As companies automate simpler customer inquiries, customer service agents are handling more complex, emotionally charged work.
The result is a different kind of service job — one that requires more judgment, more emotional control and more real-time decision making.
“The routine issues are automated or removed or deflected,” said Jonathan Schmidt, senior principal analyst for customer service and support leaders with Gartner. “Agent roles have shifted from more or less execution to more judgment-oriented.”
While AI can reduce some of that burden by improving access to knowledge, summarizing calls and automating manual tasks, agents are increasingly handling edge cases that require judgment or human touch. It also raises the risk of higher employee burnout and declining customer experience quality, as agents are now, in some cases, moving from one complicated issue to another without a mental reset.
“Today, in some extreme cases with clients, you’re getting edge case after edge case after edge case,” said Tim McDougall, managing director and leader of Deloitte’s contact center practice.
It may come as no surprise that 60% of employees don’t want to take on more complex tasks, according to research from Gartner.
More complex interactions can increase handle time, which can, in turn, extend wait times and affect staffing requirements. In an “always on” world, customers have limited patience for delays, especially when they have already tried self-service before reaching a person, McDougall said.
The result: Representatives are all too often faced with frustrated customers as soon as they pick up the line.
Too much information, too little context
Contact centers face another problem: Agents are not always missing information. Sometimes, they have too much information without enough context.
Agents may have access to customer data, scripts, recommendations and prompts, but still lack clear signals about what matters for the specific interaction, Schmidt said. Fragmented technology environments can force them to move across multiple systems to assemble a full picture.
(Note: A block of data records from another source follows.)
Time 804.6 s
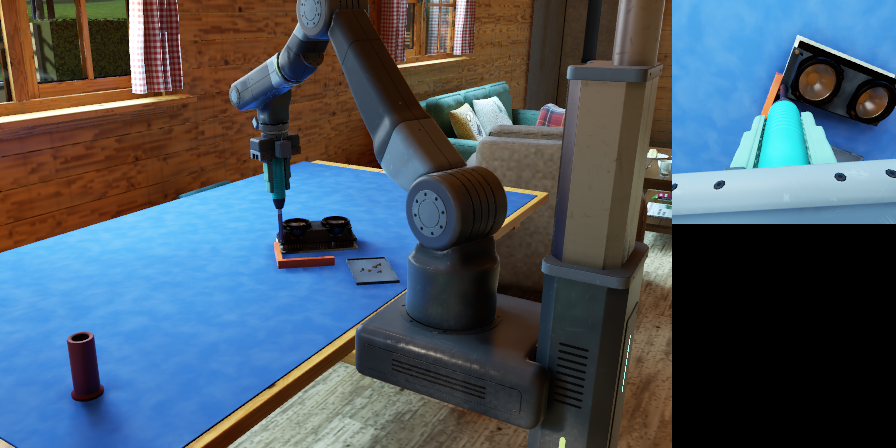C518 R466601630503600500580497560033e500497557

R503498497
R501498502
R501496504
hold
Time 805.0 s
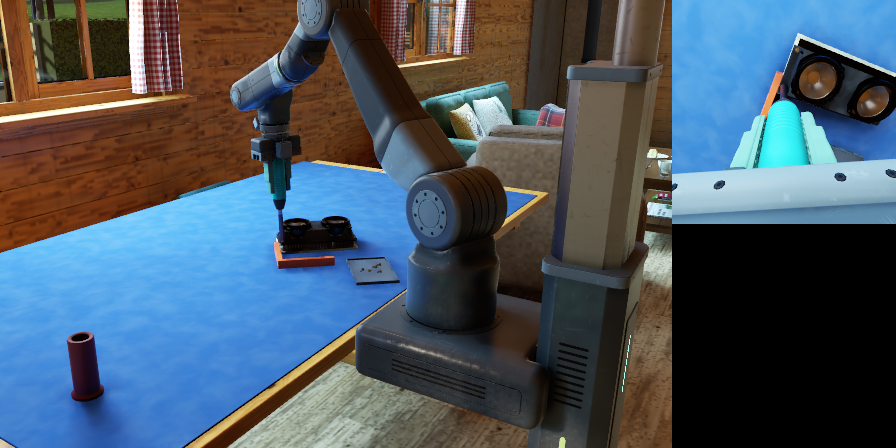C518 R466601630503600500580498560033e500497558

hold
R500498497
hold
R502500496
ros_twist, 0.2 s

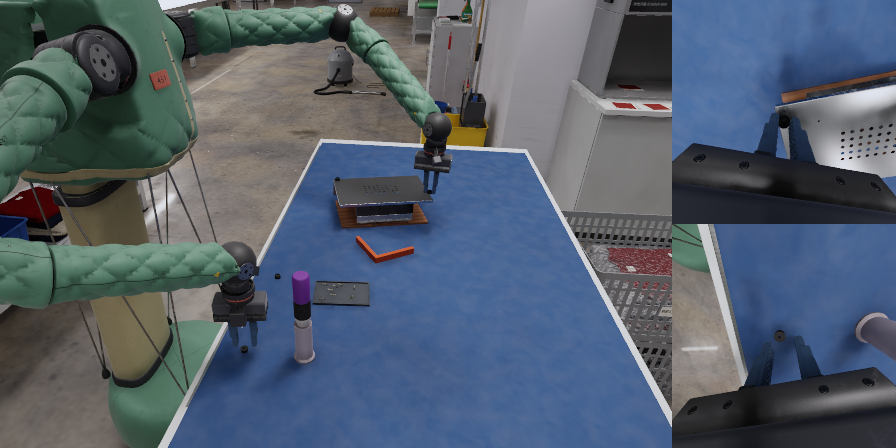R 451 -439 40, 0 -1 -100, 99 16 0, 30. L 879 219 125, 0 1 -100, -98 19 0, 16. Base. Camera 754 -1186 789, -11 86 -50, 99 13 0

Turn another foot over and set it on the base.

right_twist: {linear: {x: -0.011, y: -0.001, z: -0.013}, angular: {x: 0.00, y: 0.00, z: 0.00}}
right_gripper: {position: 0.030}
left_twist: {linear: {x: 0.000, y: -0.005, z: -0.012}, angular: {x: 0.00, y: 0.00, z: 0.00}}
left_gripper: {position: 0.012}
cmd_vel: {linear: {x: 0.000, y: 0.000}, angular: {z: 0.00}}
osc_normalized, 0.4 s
But many organizations are still dealing with fragmented, legacy systems that don’t integrate well, making it harder for agents to access and act on information. As companies built hundreds of disconnected applications over time, agents effectively became responsible for stitching everything together.
“The customer service worker got the shaft and had to sort through all this data and all these systems,” said Nate Brown, co-founder and executive director of CX Accelerator.
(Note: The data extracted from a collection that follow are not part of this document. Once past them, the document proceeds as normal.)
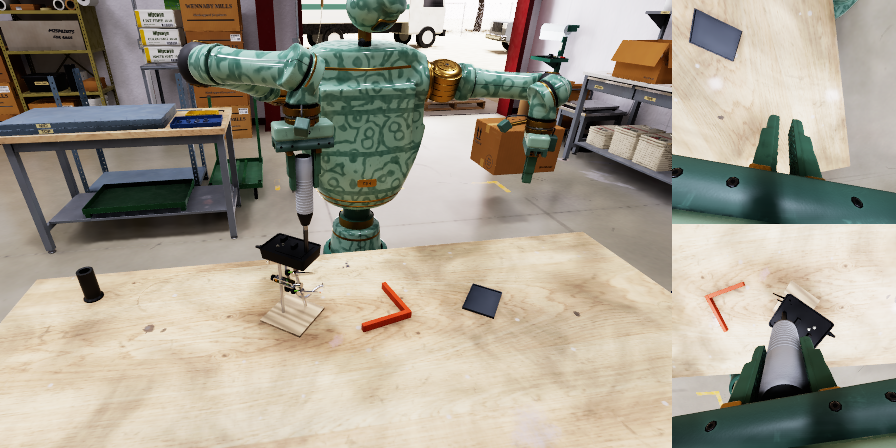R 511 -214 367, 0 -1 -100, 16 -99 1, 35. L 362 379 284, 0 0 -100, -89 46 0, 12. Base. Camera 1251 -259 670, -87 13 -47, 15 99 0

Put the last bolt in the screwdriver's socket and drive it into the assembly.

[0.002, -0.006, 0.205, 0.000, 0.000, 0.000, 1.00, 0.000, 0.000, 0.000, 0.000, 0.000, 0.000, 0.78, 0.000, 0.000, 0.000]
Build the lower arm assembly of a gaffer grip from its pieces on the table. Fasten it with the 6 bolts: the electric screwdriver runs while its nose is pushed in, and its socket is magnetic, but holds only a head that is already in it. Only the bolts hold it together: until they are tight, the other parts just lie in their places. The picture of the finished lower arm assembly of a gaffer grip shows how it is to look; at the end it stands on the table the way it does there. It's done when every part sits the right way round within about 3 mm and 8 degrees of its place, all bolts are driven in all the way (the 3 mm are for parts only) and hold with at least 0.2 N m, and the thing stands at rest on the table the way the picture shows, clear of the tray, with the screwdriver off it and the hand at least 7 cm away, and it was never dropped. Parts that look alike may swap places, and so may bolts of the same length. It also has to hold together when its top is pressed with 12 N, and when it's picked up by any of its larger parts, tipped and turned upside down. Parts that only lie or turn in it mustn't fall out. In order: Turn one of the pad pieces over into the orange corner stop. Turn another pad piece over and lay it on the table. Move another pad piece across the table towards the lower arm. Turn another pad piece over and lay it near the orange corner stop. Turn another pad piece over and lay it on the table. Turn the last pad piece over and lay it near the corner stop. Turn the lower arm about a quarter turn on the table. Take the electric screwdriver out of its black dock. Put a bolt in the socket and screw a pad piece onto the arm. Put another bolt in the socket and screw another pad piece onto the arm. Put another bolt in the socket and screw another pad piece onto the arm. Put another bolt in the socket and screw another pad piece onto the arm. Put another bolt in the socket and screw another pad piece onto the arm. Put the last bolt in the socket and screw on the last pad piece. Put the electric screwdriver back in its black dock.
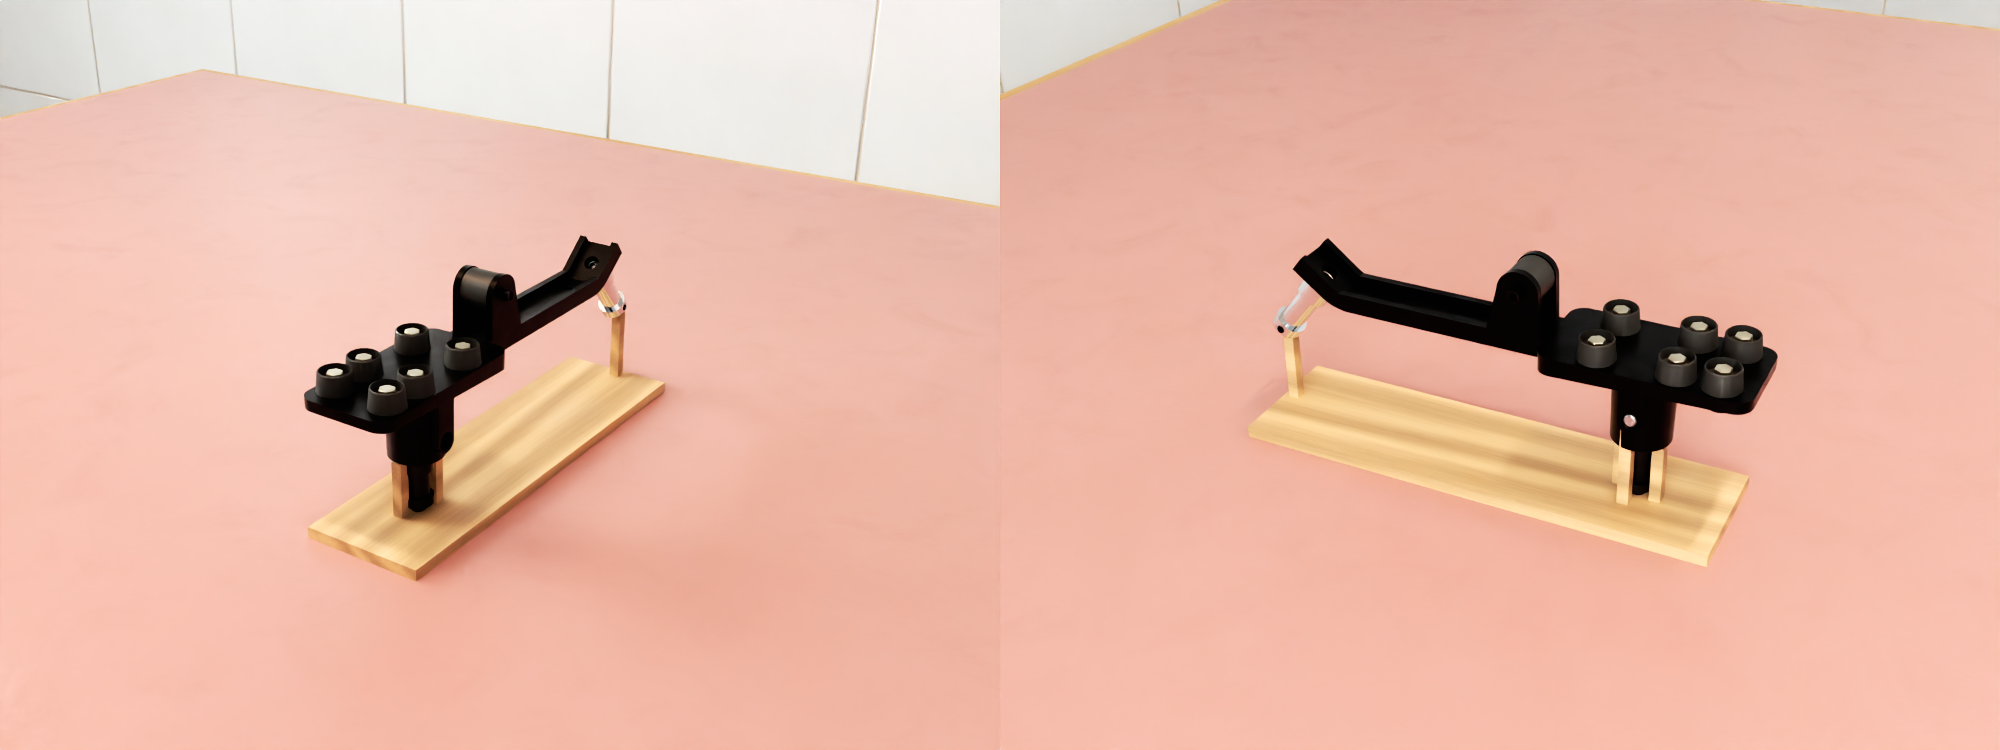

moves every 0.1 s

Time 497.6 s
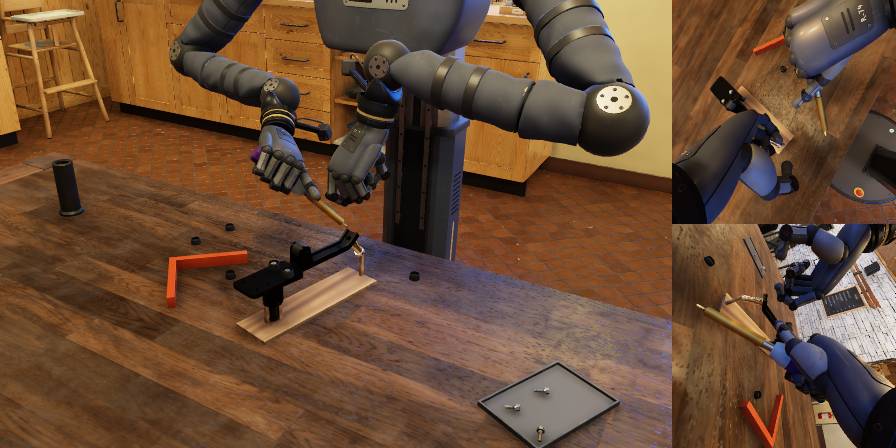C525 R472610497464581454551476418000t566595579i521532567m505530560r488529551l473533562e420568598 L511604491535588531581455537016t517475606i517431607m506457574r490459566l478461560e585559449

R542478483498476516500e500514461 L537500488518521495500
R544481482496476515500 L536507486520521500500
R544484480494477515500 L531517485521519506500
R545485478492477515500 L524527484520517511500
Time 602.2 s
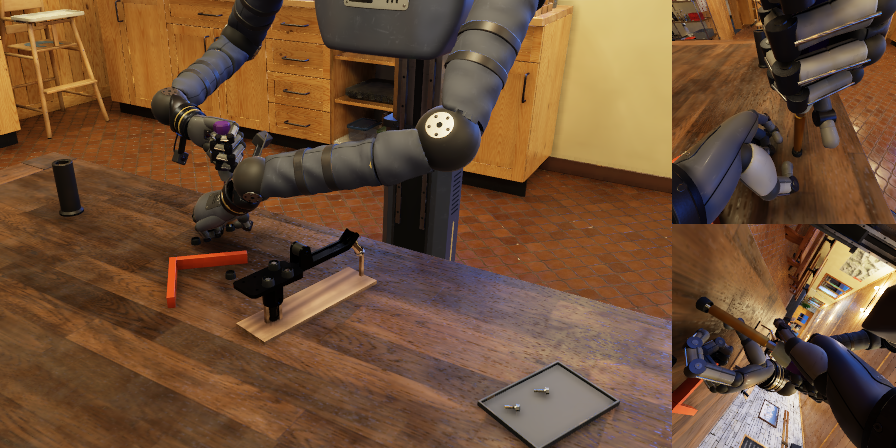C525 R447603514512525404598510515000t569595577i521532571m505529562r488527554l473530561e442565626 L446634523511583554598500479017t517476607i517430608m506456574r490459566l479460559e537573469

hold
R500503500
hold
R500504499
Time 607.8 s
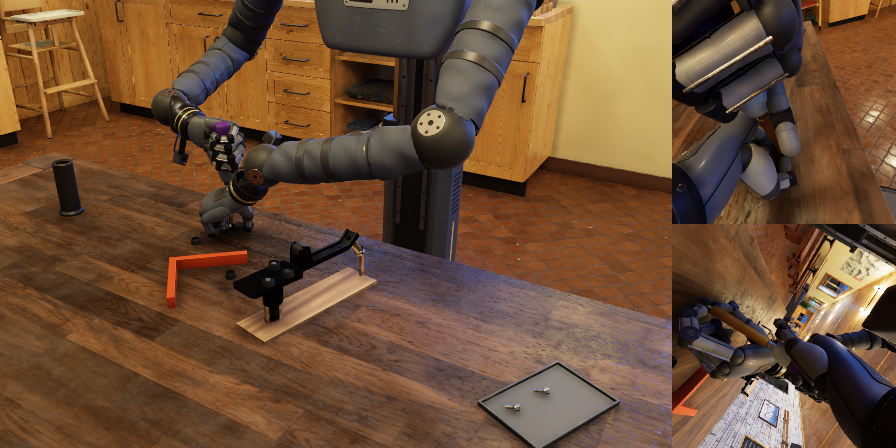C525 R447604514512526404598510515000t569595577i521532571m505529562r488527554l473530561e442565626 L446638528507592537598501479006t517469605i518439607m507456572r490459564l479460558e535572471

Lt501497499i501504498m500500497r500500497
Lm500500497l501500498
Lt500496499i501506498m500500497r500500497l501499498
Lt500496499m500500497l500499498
Many companies are now repeating that pattern with AI, layering new tools on top of siloed systems — a move that can increase strain on agents and hurt customer experience.
The burden grows when information is inaccessible, incomplete or poorly organized.
“Information is the lifeblood of the work,” Brown said. “Where it becomes overwhelming is when the information isn’t there, when there are gaps in the information, or when it’s not properly organized.”
That distinction matters for AI implementation.
“AI reduces cognitive load only when it pairs the relevant context with the actual guidance,” Schmidt said. Otherwise, poor implementations can “filter complexity towards the agents instead of eliminating it.”
AI can be powerful when customer data and knowledge bases are consolidated, Experience Investigators CEO Jeannie Walters said. But if companies do not structure data correctly, agents may still have to search across multiple places while also learning and supervising new tools.
Tools that surface relevant information without requiring manual search can reduce cognitive load, McDougall said.
But many implementations focus on guidance without enough context, requiring agents to evaluate, override or justify system recommendations, Schmidt said.
How agent overload can diminish service quality
Juggling multiple channels and real-time prompts can erode agent confidence during live interactions.
Customers feel the effects, too. Overloaded agents may rely more on scripts, making interactions feel less empathetic, Walters said.
Customers pick up on how agents feel, Brown said. “If the service agent feels helpless because the tools are broken, the data is not there or there’s just too much going on, it’s too hard, and the customer is going to feel helpless.”
Empathy is finite, and agents are being asked to show empathy even as their own decision fatigue grows, Walters said. If AI handles easier tasks, agents may lose the lighter interactions that once gave them a break.
High cognitive load can lead to emotional fatigue and reduced confidence, even among experienced agents, Schmidt said. Gartner research has found that technology environments with lots of guidance but limited context are associated with higher turnover intent, he said.
The issue is also financial. Replacing a skilled agent can cost tens of thousands of dollars in some cases, and losing experienced employees removes people who already know how to navigate complexity, Walters said.
Beyond technology
Reducing the burden on agents requires more than adding technology. Leaders should design tools around how decisions are made, ensuring they clarify what is happening, why it matters and what the agent should do next, Schmidt said.
Some companies are exploring dynamic routing that would give agents easier calls after emotionally difficult ones, but the model may be difficult to scale, McDougall said. Schmidt also pointed to breaks, workforce management design and task variation as ways to reduce strain.
Brown framed the problem more broadly: Companies cannot treat customer service as a role that can be boxed in and automated. The work is changing, and leaders need to involve agents in that change.
So, while AI may still reduce agent burden, it does so only when organizations design the work around context, workflow and human limits. Otherwise, the technology meant to make service easier can leave both customers and agents facing the hardest parts of the experience.
“There are no easy calls anymore,” Walters said.